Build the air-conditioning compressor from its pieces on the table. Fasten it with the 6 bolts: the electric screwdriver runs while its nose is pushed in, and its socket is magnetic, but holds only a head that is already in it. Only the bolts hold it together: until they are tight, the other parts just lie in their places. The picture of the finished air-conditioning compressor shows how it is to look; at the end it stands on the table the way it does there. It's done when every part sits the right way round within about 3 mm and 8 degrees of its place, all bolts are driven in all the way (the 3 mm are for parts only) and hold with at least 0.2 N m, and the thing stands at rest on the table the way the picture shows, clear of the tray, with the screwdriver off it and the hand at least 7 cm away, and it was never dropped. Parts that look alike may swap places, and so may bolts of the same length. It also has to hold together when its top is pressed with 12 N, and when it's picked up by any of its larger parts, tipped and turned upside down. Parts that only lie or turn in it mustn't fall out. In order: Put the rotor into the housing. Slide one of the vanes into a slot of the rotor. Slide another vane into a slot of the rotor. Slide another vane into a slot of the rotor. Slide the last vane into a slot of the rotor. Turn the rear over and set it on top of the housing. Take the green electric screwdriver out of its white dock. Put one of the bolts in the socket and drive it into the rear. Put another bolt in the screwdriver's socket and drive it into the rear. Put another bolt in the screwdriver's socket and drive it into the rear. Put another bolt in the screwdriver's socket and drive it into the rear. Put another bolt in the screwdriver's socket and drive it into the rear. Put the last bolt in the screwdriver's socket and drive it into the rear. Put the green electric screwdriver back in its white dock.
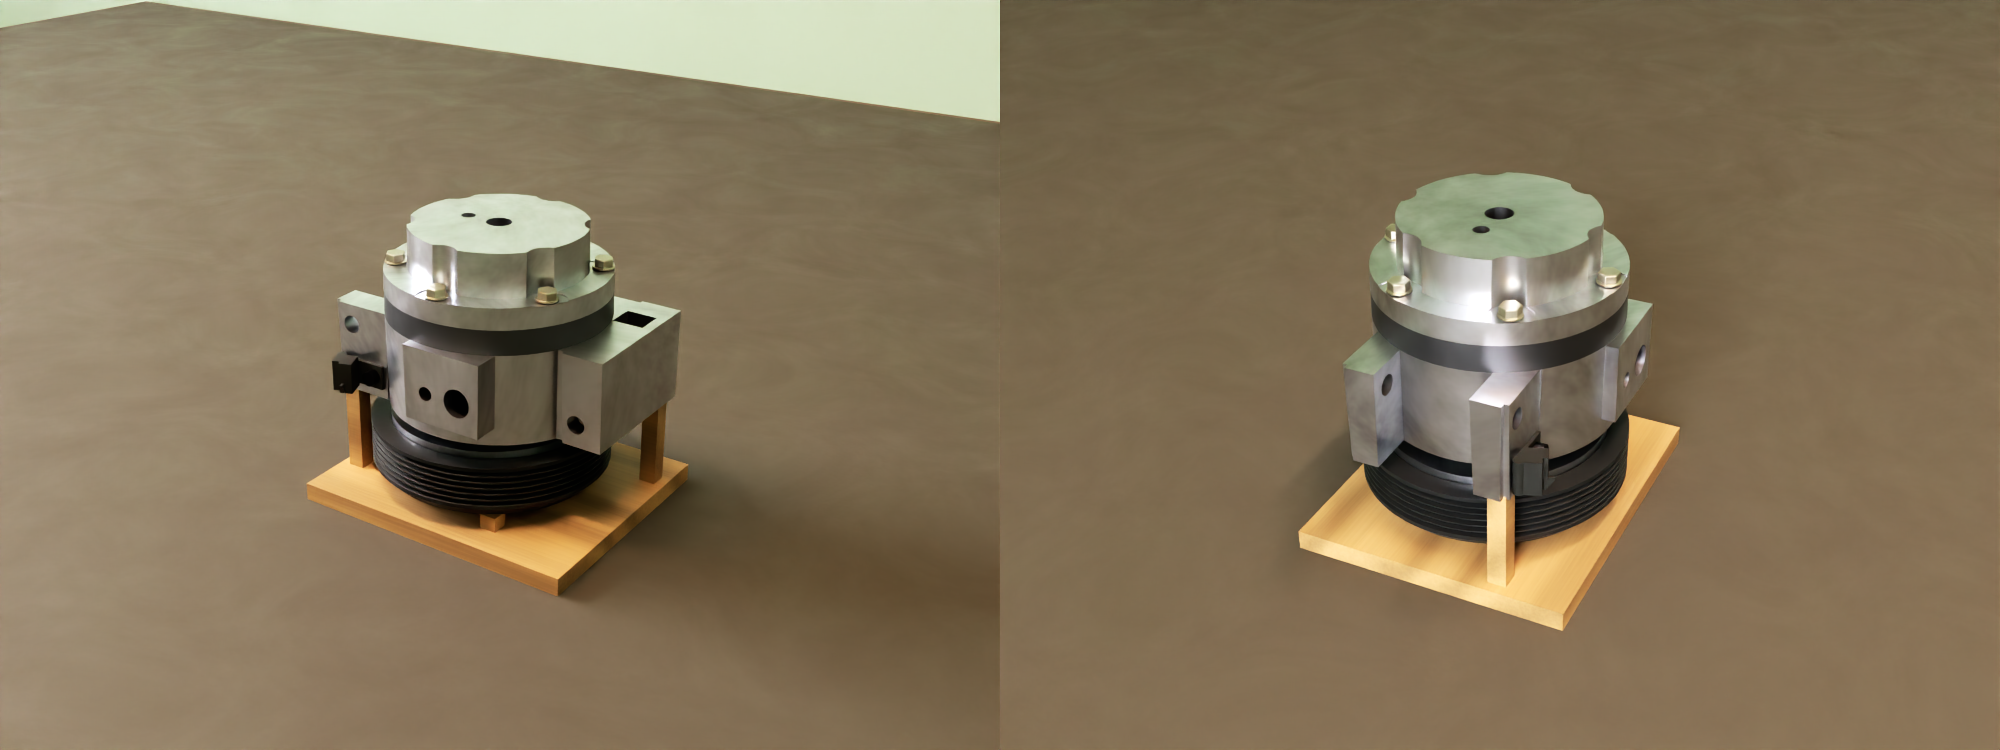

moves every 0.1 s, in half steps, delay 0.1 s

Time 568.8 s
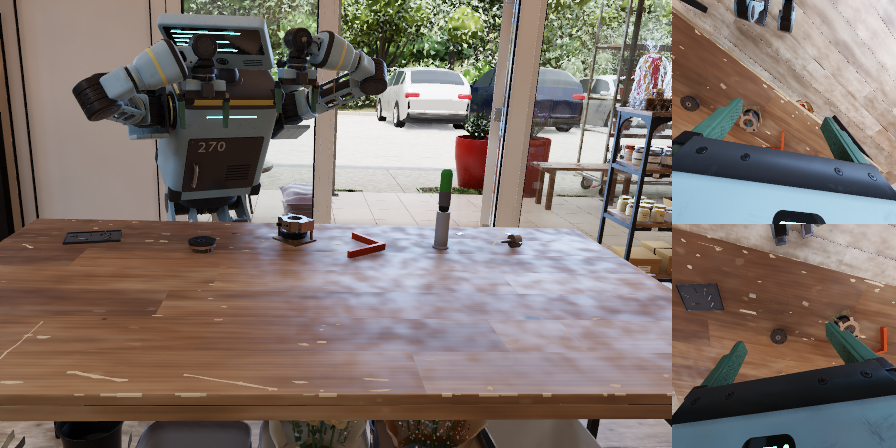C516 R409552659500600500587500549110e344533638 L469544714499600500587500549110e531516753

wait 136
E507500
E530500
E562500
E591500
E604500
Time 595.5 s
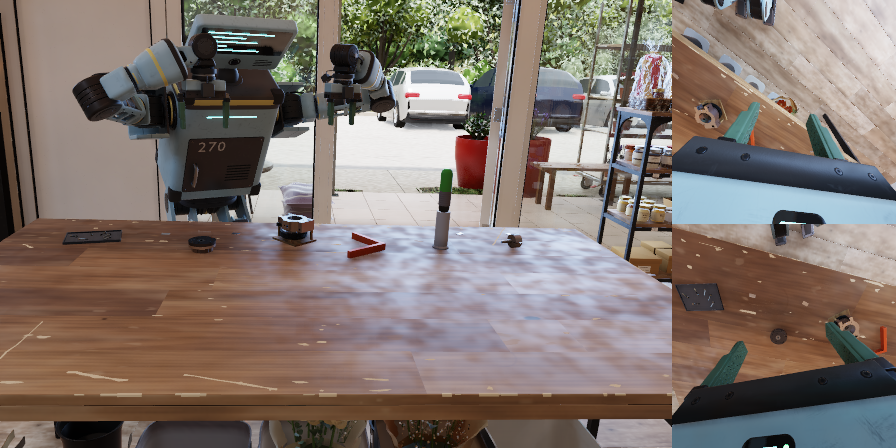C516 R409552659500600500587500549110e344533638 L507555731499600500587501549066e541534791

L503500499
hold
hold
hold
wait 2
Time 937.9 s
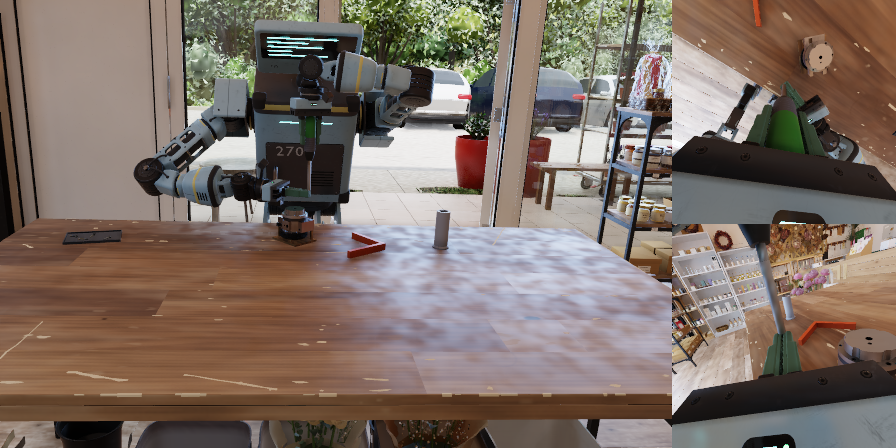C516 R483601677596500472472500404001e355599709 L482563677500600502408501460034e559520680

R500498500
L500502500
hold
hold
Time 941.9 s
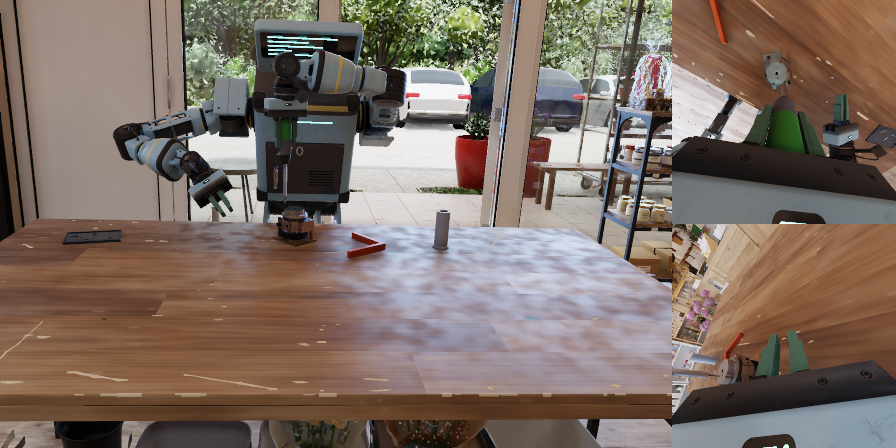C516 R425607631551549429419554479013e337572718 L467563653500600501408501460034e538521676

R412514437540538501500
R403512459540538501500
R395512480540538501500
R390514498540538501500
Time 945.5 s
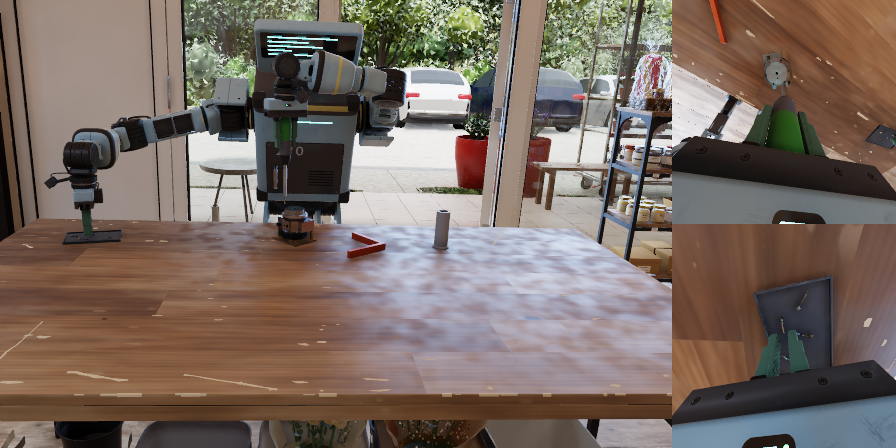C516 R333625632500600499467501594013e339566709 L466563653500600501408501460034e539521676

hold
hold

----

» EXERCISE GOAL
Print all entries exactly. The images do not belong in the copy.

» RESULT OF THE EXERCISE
Build the air-conditioning compressor from its pieces on the table. Fasten it with the 6 bolts: the electric screwdriver runs while its nose is pushed in, and its socket is magnetic, but holds only a head that is already in it. Only the bolts hold it together: until they are tight, the other parts just lie in their places. The picture of the finished air-conditioning compressor shows how it is to look; at the end it stands on the table the way it does there. It's done when every part sits the right way round within about 3 mm and 8 degrees of its place, all bolts are driven in all the way (the 3 mm are for parts only) and hold with at least 0.2 N m, and the thing stands at rest on the table the way the picture shows, clear of the tray, with the screwdriver off it and the hand at least 7 cm away, and it was never dropped. Parts that look alike may swap places, and so may bolts of the same length. It also has to hold together when its top is pressed with 12 N, and when it's picked up by any of its larger parts, tipped and turned upside down. Parts that only lie or turn in it mustn't fall out. In order: Put the rotor into the housing. Slide one of the vanes into a slot of the rotor. Slide another vane into a slot of the rotor. Slide another vane into a slot of the rotor. Slide the last vane into a slot of the rotor. Turn the rear over and set it on top of the housing. Take the green electric screwdriver out of its white dock. Put one of the bolts in the socket and drive it into the rear. Put another bolt in the screwdriver's socket and drive it into the rear. Put another bolt in the screwdriver's socket and drive it into the rear. Put another bolt in the screwdriver's socket and drive it into the rear. Put another bolt in the screwdriver's socket and drive it into the rear. Put the last bolt in the screwdriver's socket and drive it into the rear. Put the green electric screwdriver back in its white dock.

moves every 0.1 s, in half steps, delay 0.1 s

Time 568.8 s
C516 R409552659500600500587500549110e344533638 L469544714499600500587500549110e531516753

wait 136
E507500
E530500
E562500
E591500
E604500
Time 595.5 s
C516 R409552659500600500587500549110e344533638 L507555731499600500587501549066e541534791

L503500499
hold
hold
hold
wait 2
Time 937.9 s
C516 R483601677596500472472500404001e355599709 L482563677500600502408501460034e559520680

R500498500
L500502500
hold
hold
Time 941.9 s
C516 R425607631551549429419554479013e337572718 L467563653500600501408501460034e538521676

R412514437540538501500
R403512459540538501500
R395512480540538501500
R390514498540538501500
Time 945.5 s
C516 R333625632500600499467501594013e339566709 L466563653500600501408501460034e539521676

hold
hold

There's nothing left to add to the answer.